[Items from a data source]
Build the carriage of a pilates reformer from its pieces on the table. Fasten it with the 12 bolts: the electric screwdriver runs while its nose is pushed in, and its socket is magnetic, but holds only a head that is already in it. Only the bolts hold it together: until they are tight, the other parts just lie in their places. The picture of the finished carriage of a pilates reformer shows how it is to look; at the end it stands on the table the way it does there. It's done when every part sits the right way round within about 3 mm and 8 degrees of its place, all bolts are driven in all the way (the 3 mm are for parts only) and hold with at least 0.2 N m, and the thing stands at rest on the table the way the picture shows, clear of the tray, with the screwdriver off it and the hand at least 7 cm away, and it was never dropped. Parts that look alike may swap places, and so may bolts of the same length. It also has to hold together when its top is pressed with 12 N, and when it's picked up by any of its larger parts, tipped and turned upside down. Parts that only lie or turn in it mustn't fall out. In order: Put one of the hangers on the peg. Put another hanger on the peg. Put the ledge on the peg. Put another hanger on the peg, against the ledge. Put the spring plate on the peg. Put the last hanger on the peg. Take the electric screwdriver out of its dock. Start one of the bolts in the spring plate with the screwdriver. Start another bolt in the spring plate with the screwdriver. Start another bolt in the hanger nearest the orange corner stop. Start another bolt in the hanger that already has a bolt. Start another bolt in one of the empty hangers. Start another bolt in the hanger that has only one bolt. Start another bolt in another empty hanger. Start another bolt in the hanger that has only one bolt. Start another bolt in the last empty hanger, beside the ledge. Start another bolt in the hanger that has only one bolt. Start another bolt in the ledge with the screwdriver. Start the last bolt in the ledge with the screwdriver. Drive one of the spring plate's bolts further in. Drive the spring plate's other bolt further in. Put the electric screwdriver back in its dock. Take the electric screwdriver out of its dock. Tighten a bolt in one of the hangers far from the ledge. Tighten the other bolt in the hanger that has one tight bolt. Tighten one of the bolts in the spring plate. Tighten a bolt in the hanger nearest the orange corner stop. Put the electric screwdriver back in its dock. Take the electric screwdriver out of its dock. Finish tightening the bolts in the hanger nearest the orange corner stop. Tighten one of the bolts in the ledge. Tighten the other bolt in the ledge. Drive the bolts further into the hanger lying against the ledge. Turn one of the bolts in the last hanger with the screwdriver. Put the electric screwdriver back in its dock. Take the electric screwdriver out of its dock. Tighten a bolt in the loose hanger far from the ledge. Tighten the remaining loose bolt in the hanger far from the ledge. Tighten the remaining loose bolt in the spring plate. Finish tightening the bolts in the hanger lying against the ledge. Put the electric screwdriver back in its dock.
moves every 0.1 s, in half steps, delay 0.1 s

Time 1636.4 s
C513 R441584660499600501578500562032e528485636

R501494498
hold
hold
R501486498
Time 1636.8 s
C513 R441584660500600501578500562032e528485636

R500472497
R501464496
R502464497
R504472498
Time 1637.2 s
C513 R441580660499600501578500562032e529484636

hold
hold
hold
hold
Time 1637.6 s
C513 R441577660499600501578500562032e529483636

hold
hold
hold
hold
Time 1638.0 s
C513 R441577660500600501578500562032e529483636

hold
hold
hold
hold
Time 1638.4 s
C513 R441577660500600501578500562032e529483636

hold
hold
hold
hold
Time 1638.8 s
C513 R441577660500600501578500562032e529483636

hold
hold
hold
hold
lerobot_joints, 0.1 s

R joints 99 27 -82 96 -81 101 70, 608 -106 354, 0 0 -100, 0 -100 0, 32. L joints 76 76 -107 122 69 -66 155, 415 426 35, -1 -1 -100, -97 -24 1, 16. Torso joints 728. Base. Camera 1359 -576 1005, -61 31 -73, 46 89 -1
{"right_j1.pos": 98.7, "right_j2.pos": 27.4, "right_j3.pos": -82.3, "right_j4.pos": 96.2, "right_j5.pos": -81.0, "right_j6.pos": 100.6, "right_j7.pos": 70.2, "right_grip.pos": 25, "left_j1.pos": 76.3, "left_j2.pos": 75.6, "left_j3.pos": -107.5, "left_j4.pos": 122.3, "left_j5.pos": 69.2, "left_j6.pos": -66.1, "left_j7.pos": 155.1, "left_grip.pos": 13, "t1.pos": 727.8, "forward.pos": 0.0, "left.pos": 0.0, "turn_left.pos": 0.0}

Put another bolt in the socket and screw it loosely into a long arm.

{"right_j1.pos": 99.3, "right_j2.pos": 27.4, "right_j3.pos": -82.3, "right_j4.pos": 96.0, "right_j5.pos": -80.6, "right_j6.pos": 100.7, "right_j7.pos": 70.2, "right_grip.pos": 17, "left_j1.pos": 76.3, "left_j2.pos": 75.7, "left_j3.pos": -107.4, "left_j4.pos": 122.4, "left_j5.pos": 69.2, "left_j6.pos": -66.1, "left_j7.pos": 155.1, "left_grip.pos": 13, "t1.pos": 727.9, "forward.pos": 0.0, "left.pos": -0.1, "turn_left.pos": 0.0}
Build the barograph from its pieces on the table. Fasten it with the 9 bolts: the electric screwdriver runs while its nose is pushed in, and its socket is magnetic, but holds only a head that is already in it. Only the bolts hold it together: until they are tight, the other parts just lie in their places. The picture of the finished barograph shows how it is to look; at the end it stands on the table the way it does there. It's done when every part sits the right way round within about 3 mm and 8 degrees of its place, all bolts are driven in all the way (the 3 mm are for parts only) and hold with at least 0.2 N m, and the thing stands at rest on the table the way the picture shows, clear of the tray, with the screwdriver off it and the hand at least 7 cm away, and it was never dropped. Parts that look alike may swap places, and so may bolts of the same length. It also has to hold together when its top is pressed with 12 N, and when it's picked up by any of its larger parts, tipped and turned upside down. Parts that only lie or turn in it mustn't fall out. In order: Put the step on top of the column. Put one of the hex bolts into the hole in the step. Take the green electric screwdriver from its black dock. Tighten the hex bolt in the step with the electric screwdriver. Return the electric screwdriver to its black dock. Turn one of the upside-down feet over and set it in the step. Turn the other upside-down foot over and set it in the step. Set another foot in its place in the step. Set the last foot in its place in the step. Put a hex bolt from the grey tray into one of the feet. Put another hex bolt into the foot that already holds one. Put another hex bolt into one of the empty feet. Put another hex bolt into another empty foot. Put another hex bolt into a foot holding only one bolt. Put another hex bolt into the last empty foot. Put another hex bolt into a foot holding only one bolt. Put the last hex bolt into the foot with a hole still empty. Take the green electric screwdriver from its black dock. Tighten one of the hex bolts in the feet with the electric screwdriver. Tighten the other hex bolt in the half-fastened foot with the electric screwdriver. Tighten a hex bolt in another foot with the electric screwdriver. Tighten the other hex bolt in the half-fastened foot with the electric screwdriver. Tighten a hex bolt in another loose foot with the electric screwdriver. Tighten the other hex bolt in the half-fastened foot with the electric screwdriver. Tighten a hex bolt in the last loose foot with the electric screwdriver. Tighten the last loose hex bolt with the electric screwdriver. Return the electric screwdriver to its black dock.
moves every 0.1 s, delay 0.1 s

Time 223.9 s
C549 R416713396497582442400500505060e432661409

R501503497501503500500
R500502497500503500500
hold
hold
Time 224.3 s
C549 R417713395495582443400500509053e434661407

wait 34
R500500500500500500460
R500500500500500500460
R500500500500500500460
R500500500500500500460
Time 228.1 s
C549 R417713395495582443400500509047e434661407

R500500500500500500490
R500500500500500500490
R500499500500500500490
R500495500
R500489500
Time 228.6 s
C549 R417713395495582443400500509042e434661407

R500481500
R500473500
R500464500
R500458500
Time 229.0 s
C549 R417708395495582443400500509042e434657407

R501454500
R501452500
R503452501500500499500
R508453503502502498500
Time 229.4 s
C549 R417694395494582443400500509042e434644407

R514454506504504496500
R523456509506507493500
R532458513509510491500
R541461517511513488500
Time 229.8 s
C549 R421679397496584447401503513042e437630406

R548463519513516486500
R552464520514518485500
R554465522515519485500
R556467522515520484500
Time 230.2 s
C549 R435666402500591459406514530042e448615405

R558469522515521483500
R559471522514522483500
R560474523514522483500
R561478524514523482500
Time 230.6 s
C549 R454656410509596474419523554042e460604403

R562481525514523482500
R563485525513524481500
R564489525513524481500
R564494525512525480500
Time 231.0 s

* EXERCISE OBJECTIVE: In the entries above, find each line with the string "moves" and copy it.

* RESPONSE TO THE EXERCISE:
moves every 0.1 s, in half steps, delay 0.1 s
moves every 0.1 s, delay 0.1 s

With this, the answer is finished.